Congress considers new bill to protect coffee supplies

 

A new United States bill set to spearhead research into coffee diseases is up for consideration in Congress. GCR explains.

Big moves are afoot for the coffee industry in Washington’s corridors of power.

If campaigning goes to plan, this year or next, lawmakers on Capitol Hill will vote on a proposed coffee bill in Congress.

Called the Coffee Plant Health Initiative Amendments Act (CPHIAA), the bill updates an existing law introduced back in 2014 at the U.S. Department of Agriculture (USDA) and is designed to speed up research into crop disease threats such as coffee leaf rust (CLR) and coffee berry borer (CBB).
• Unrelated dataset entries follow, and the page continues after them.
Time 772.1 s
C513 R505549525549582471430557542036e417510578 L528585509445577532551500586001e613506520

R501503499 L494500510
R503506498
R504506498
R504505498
It broadly expands the Initiative’s original scope to include all pests, disease and noxious weeds plus research ranging from phenology, to pest management development to genomics.
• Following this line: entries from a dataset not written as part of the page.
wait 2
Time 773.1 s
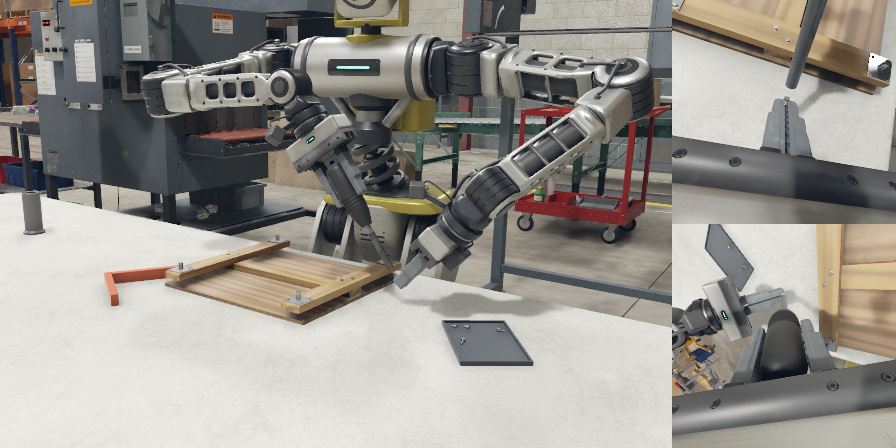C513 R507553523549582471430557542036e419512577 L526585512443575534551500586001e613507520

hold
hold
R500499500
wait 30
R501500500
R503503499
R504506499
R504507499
While the CPHIAA didn’t pass last year, Representative Jill Tokuda of Hawaii has re-introduced it for consideration this year with bipartisan co-sponsors. The goal is to insert it as an amendment to the 2023 Farm Bill which gets reviewed and renewed every five years. The 2018 bill expires in September.

“Congress was focused on elections last year so we were not surprised that the bill stalled out,” says Suzanne Shriner, a second-generation smallholder coffee farmer in South Kona, Hawaii who directs the Synergistic Hawaii Agriculture Council (SHAC), which has been leading the push for CPHIAA. “This is a ‘Farm Bill’ year and the timing’s better.”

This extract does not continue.